В наших комедиях фанерные танки палят без устали, на ходу, хотя любой вам танкист, с подлинного танка, скажет, что это нелепость, что на ходу можно стрелять только сдуру и для испугу и попасть в цель можно лишь случайно, что после четырех-пяти выстрелов танк, даже новейший по тем временам, полон дыма и поэтому выстрелами, особенно первыми, когда все еще видно и кашель не забивает экипаж, надо дорожить и стрелять как можно точнее, иначе попадет самому: танк – цель очень большая и видная.
В подобных же комедиях палят из автоматов и косят врагов, как траву, и столь метко и много палят, что в диске автомата должно быть по крайней мере тысяча патронов. Но в круглый диск автомата входило девяносто, чтобы пружины не зажало, чаще всего снаряжали автоматные диски половиной патронов, в «рожок» входило сорок пять, повторяю, в рожке и в диске были очень тугие пружины, и более пятидесяти патронов опытный боец в диск никогда не заряжал, иначе в самый опасный момент поставит патрон «на попа» или перекосит его, затвор в автомате был почти полностью открыт, и от попавшей в него земли и особенно песка оружие это часто «заедало».
Автомат наш был малоприцельным оружием, «ближнего боя», очень ненадежным, и «старички» – опытные солдаты, постреляв из него и попользовавшись им, постепенно перешли обратно на матушку-винтовку; мы, связисты, – на карабины, эти никогда не отказывали, и все в них было для боя полностью: обойма о пяти патронах: с белой, красной, черной, зеленой и простой головой. Белая – разрывная, красная – зажигательная, черная – бронебойная, зеленая – трассирующая – чего еще надо-то? Весь боевой «арсенал» при тебе! И прицельность у карабина такая, что в воробья-беднягу попадали за сто шагов, Я из карабина в Польше немца убил, Во время боя. Нет, нет, не матерого эсэсовца, не тучного «обера», а худосочного какого-то работягу или крестьянина, в редкой белесой щетине. Котелок у него на спине под ранцем был, и этот котелок и сгубил человека – цель заметная. Под него, под котелок, я и всадил точнехонько пулю, когда немец перебежками пошел ко клеверной скирде, за которой, видать, сидел командир, а был «мой» немец, очевидно, связным.

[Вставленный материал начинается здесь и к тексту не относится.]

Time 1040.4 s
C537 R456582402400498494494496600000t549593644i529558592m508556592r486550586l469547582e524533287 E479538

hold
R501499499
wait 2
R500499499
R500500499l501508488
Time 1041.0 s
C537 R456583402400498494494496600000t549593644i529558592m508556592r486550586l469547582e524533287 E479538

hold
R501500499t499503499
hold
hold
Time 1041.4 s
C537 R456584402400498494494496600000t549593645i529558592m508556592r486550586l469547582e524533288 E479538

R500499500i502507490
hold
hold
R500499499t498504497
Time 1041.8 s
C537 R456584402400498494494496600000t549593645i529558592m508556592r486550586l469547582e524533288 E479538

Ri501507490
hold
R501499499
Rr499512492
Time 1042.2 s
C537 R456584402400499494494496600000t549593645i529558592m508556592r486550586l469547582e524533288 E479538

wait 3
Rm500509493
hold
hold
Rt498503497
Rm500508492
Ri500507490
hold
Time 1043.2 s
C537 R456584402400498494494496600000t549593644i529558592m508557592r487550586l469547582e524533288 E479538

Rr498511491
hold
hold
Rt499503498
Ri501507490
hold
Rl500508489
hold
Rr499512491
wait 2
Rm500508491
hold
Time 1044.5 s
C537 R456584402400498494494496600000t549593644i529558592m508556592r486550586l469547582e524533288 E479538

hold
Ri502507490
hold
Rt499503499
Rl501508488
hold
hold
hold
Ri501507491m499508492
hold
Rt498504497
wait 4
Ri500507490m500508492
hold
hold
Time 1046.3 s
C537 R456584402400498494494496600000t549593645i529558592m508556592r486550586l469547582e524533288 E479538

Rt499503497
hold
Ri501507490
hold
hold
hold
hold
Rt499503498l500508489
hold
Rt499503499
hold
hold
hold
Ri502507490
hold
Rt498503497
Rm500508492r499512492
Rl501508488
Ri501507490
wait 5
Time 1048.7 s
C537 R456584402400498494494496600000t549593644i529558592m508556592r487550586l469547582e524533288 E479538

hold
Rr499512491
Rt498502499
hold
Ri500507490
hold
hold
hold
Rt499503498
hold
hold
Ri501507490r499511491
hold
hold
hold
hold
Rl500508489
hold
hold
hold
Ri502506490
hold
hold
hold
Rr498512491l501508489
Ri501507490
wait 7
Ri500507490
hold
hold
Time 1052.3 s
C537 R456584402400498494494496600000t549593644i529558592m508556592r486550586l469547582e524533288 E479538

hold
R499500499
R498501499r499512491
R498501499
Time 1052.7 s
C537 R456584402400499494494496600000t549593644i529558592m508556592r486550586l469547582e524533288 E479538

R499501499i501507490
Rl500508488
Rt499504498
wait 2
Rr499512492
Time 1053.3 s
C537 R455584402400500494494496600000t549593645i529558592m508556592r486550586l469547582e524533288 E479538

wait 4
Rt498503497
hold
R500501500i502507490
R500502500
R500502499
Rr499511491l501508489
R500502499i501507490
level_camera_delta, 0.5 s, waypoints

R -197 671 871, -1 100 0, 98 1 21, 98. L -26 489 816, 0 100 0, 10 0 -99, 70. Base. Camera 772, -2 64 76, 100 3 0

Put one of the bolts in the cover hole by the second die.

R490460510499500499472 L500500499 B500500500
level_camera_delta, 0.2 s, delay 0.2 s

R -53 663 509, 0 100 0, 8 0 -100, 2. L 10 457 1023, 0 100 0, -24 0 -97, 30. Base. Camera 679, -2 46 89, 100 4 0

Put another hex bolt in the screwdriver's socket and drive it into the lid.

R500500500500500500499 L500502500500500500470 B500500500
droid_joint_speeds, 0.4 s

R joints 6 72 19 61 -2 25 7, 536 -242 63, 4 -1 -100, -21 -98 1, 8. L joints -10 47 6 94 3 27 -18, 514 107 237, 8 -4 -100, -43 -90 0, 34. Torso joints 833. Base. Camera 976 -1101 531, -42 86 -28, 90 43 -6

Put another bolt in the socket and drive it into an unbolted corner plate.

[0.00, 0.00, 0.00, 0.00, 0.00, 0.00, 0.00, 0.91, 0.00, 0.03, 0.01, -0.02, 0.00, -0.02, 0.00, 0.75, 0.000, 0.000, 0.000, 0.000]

По молодой, беспечной глупости я после боя сходил посмотреть «моего» немца – и с тех пор он преследует меня. Случалось у меня, и не раз, «материал», угнетающий душу, выложишь на бумагу, и он «утихнет», «отстанет» от тебя. Про немца, убитого мною, я уж давно собираюсь написать, чтоб избавиться от него. (Написал в повести «Веселый солдат», но избавился ли?)
Вот такая «комедия». Между прочим, ни разу я не слышал, чтоб «зарубили» кино или книгу со лжепатриотической, шапкозакидательской войной. И сколько же породили приспособленцы всех мастей ура-патриотизма, сколько состряпали лжегероев, демагогов, военных кавалеров, красавчиков-лейтенантов, миловидных игрунчиков-хохотуш-санинструкторш и совершенно отрешенных от мира, насквозь героических и до того непреклонных радисток диверсионных и партизанских отрядов, что уж невольно начинаешь думать: слава те, Господи, судьбою обнесло – жена у меня не радистка, обычный военный медик, сержант, – душу же леденит и сжимает от одного неустрашимого взгляда радистки-разведчицы.
Ну вот, заговорил я и о сегодняшних противоречиях в жизни и искусстве, а память отринула меня снова к войне. Были противоречия и на фронте. Да еще какие! Очень даже разнообразные и всегда кровавые.
Расскажу об одном из них.
Весной 1945 года 17-я Киевско-Житомирская дивизия вместе с другими соединениями блокировала Берлин с западной стороны, и, когда город капитулировал, на запад хлынули тучи немецких войск. Несколько суток шла невиданная и неслыханная по крови и жертвам бойня. Дело дошло до того, рассказывал мне командир дивизии, что на огневых позициях артиллеристы рубили топорами и лопатами озверелых и обезумевших фашистов. В тех последних на территории Германии боях дивизия потеряла две с половиной тысячи человек, испытанных огнем, боевых и славных артиллеристов, почти доживших до желанного Дня Победы. Противник понес потери десятикратно большие.